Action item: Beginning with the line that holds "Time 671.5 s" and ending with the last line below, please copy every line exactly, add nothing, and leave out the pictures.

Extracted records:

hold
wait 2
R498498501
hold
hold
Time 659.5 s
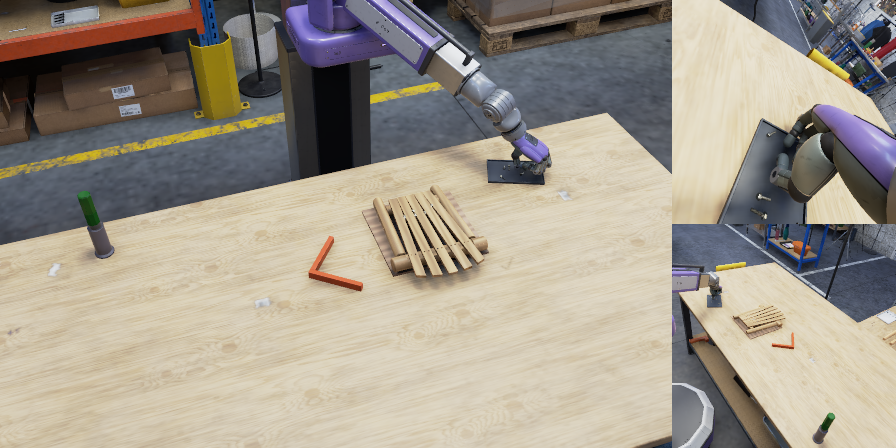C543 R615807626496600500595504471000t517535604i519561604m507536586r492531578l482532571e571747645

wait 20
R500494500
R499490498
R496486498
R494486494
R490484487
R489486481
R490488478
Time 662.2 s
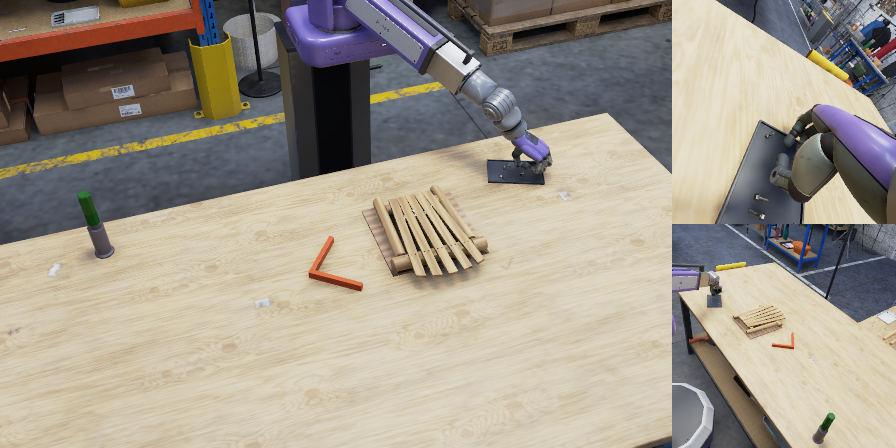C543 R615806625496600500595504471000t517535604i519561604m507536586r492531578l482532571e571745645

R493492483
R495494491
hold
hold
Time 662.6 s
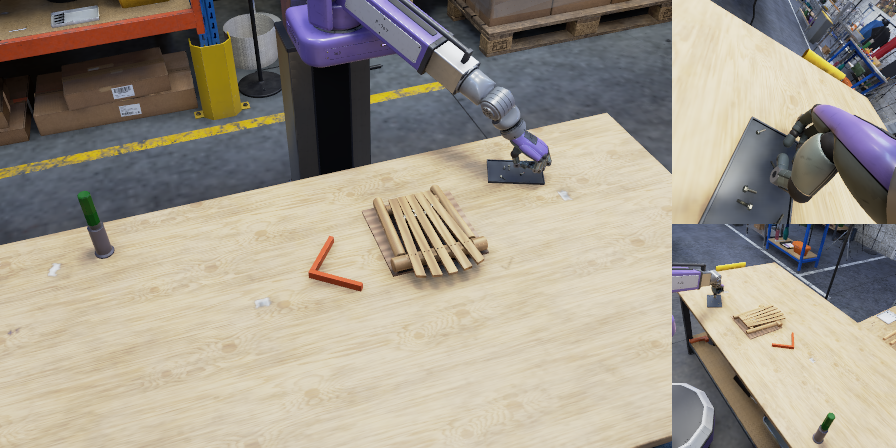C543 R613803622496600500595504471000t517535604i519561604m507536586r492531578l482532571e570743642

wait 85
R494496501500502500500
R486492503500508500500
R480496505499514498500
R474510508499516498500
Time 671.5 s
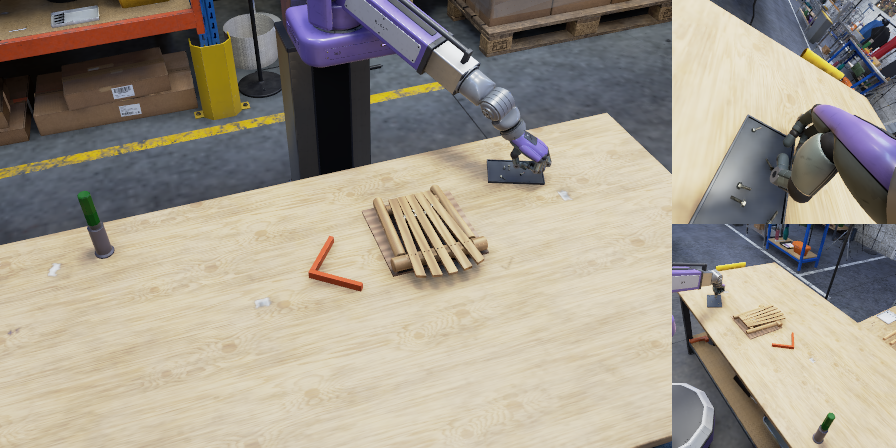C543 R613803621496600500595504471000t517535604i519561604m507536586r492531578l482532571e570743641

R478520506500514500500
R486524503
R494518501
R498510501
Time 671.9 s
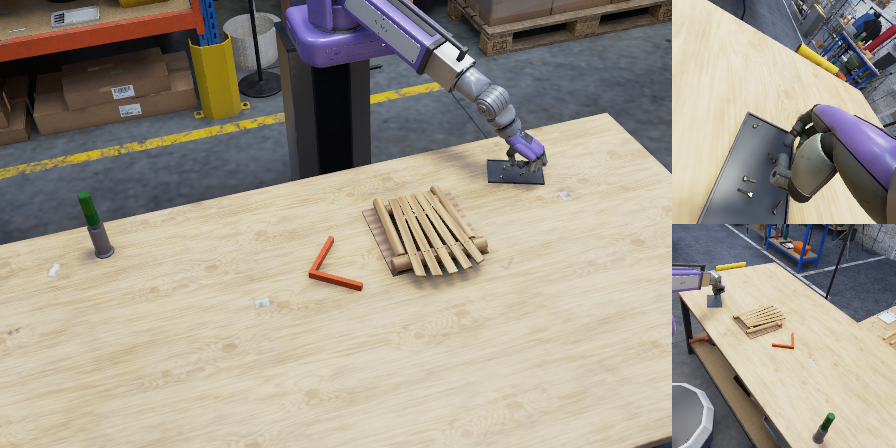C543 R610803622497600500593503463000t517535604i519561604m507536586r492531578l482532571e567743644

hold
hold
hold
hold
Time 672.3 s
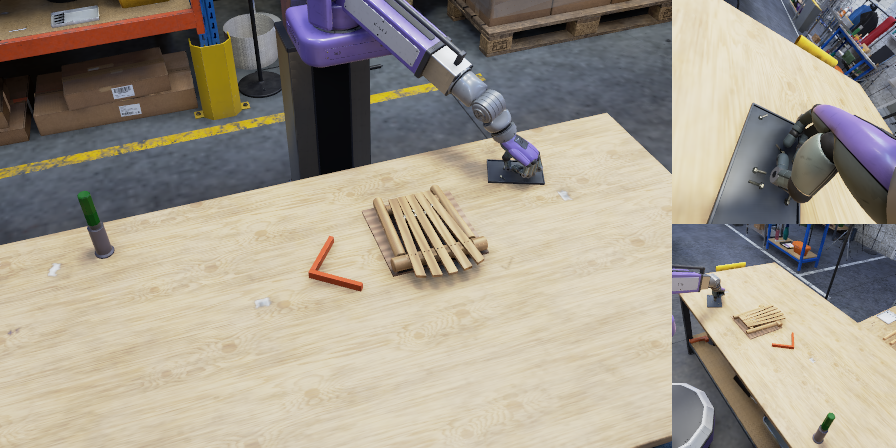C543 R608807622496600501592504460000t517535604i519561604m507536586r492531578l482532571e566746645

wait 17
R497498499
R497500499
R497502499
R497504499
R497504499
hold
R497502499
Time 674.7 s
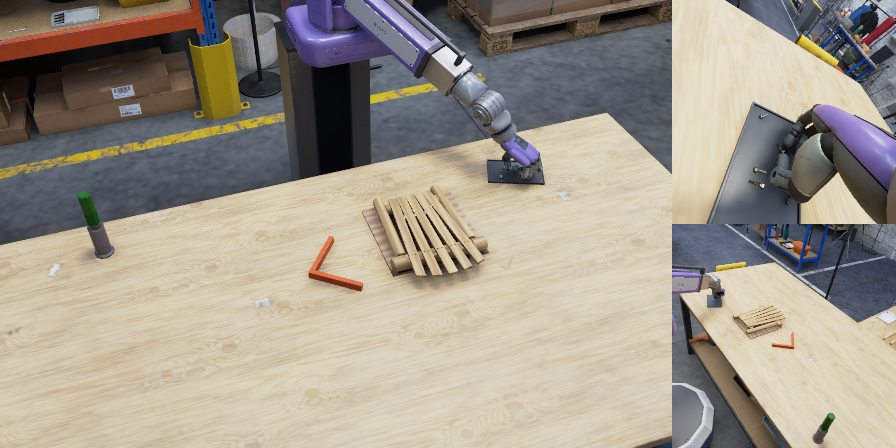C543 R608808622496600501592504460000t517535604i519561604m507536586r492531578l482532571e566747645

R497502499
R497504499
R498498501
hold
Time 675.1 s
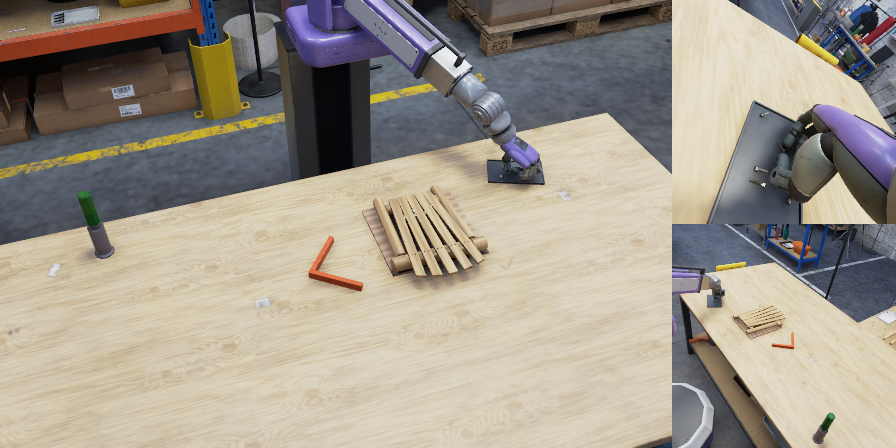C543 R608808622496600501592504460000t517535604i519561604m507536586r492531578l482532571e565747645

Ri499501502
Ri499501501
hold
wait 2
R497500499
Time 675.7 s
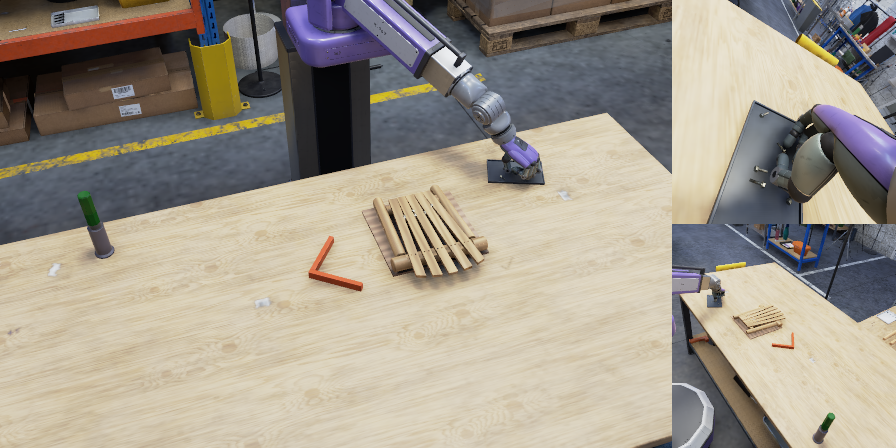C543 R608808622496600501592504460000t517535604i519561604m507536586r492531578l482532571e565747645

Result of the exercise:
Time 671.5 s
C543 R613803621496600500595504471000t517535604i519561604m507536586r492531578l482532571e570743641

R478520506500514500500
R486524503
R494518501
R498510501
Time 671.9 s
C543 R610803622497600500593503463000t517535604i519561604m507536586r492531578l482532571e567743644

hold
hold
hold
hold
Time 672.3 s
C543 R608807622496600501592504460000t517535604i519561604m507536586r492531578l482532571e566746645

wait 17
R497498499
R497500499
R497502499
R497504499
R497504499
hold
R497502499
Time 674.7 s
C543 R608808622496600501592504460000t517535604i519561604m507536586r492531578l482532571e566747645

R497502499
R497504499
R498498501
hold
Time 675.1 s
C543 R608808622496600501592504460000t517535604i519561604m507536586r492531578l482532571e565747645

Ri499501502
Ri499501501
hold
wait 2
R497500499
Time 675.7 s
C543 R608808622496600501592504460000t517535604i519561604m507536586r492531578l482532571e565747645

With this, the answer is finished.